DESCRIPTION (provided by applicant): Our overall goal is to understand the physiological consequences of global cerebral hypoxia, and how failure of the normal homeostatic mechanisms progresses to disease. To address this, it is first necessary to define the normal physiological responses to cerebral hypoxia. Cerebral hypoxia is the outcome of many disease processes (pulmonary, cardiac, cerebrovascular), and thus to investigate cerebral homeostasis mechanisms to hypoxia per se, it is important to examine them in isolation from potentially coexistent multi-system disease. In this proposal we use altitude-induced hypoxia (Acute Mountain Sickness - AMS) as a model system of isolated sustained hypoxia to study the normal physiological response mechanisms. This proposal draws hypotheses from traditional high altitude research and from functional MRI studies of cerebral physiology. We will experimentally test these existing models to explain the progression from hypoxic exposure to cerebral disease. Our specific aims are to measure the normal cerebral physiological response to acute (<6 hrs), short-term (2 days) and sustained (7 days) hypoxia (PIO2 = 90 Torr) in healthy individuals, and define the time-dependent physiologic response to hypoxia. Using MRI measurements of cerebral physiology (i.e. changes in CBF, CMRO2, CSF volume & edema) we will experimentally test individual components of the models. To systematically assess the time-course of the normal physiological responses, these measurements will be made over a range of acute and sustained hypoxic exposure. Measurements will be made in the same cohort of human subjects (encompassing AMS-susceptible andAMS-resistant individuals). These studies will provide a comprehensive picture of the cerebral physiological responses to hypoxia, and why some individuals are better able to acclimatize to low oxygen levels-we will establish a basis for understanding why patients with disease respond differently to hypoxia. Designing appropriate clinical interventions to treat chronic cerebral hypoxic decline hinges on such a comprehensive understanding.

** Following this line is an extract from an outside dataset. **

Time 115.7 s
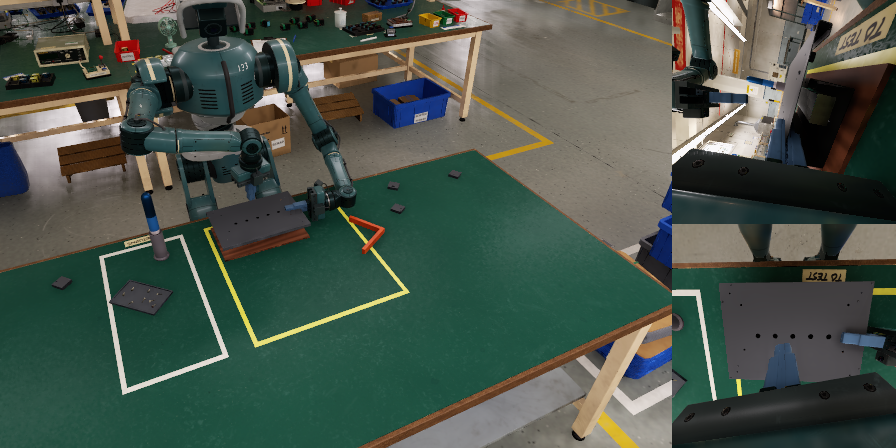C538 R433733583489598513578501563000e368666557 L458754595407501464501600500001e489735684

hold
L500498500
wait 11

描述（由申请人提供）：我们的总体目标是了解全脑缺氧的生理后果，以及正常稳态机制的失败如何发展为疾病。为了解决这个问题，首先有必要确定脑缺氧的正常生理反应。脑缺氧是许多疾病过程（肺、心、脑血管）的结果，因此为了研究脑缺氧自身的稳态机制，重要的是将它们与潜在共存的多系统疾病分开检查。本研究以高原缺氧（Acute Mountain Sickness，AMS）为模型系统，研究高原缺氧的正常生理反应机制。该建议从传统的高海拔研究和脑生理学的功能性MRI研究中得出假设。我们将通过实验测试这些现有的模型来解释从缺氧暴露到脑疾病的进展。我们的具体目标是测量健康个体对急性（<6小时）、短期（2天）和持续（7天）缺氧（PIO 2 = 90 Torr）的正常脑生理反应，并定义对缺氧的时间依赖性生理反应。使用脑生理学的MRI测量（即CBF，CMRO2，CSF体积和水肿的变化），我们将通过实验测试模型的各个组件。为了系统地评估正常生理反应的时程，将在急性和持续低氧暴露的范围内进行这些测量。将在同一组人类受试者（包括AMS敏感和AMS耐药个体）中进行测量。这些研究将提供大脑对缺氧的生理反应的全面图景，以及为什么有些人能够更好地适应低氧水平，我们将建立一个基础，了解为什么疾病患者对缺氧的反应不同。设计适当的临床干预措施来治疗慢性脑缺氧下降取决于这样一个全面的理解。